For $E[f(X_5)]$, since step begins in state $4$ then proceeds one step, I looked at the fourth row and considered all possibilities. State $4$ to state $1$ has probability $0.2$ with value $2$. Likewise, state $4$ to state $2$: $0.3$ with $4$, state $4$ to state $4$: $0.5$ with $3$. Then taking the product of each pair then summing all you get $3.1$.
Then, for $E[f(X_6)]$, you begin in state $4$ but need to take two steps. You can square the transition matrix. You need only consider the fourth row since you know you begin in state $4$. Thus, take row $4$ and multiply by each column, obtaining:
$$P = \begin{bmatrix} 0.1 & 0.27 & 0.38 & 0.25\\ \end{bmatrix} $$
This part seems correct, as the elements sum to $1$.
Then as before take each probability with its corresponding function value in each state, find the products and sum, and I obtained $4.69$.
Finally take the product $(3.1)(4.69) = 14.539$.

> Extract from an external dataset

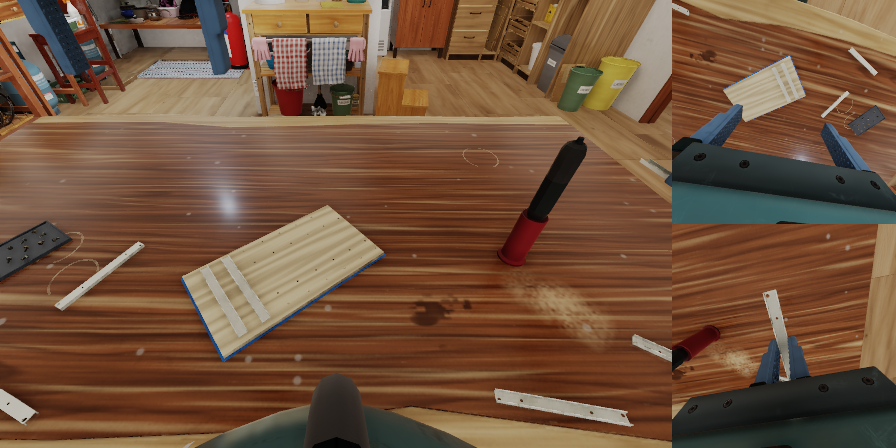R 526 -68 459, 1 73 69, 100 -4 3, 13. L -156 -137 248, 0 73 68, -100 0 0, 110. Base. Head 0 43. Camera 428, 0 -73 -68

The answer should be $14.41$. Where are my errors? And how to obtain the correct solution?
Your independence assumption is not valid.
Hints for a correct approach: $P(X_6=i,X_5=j|X_4=4)=p_{4j}p_{ji}$ from Markov property. Compute this for all possible values of $i$ and $j$ and the use the equation
$E(f(X_6)f(X_5)|X_4=4)=\sum_{i,j} f(i)f(j) P(X_6=i,X_5=j|X_4=4)$.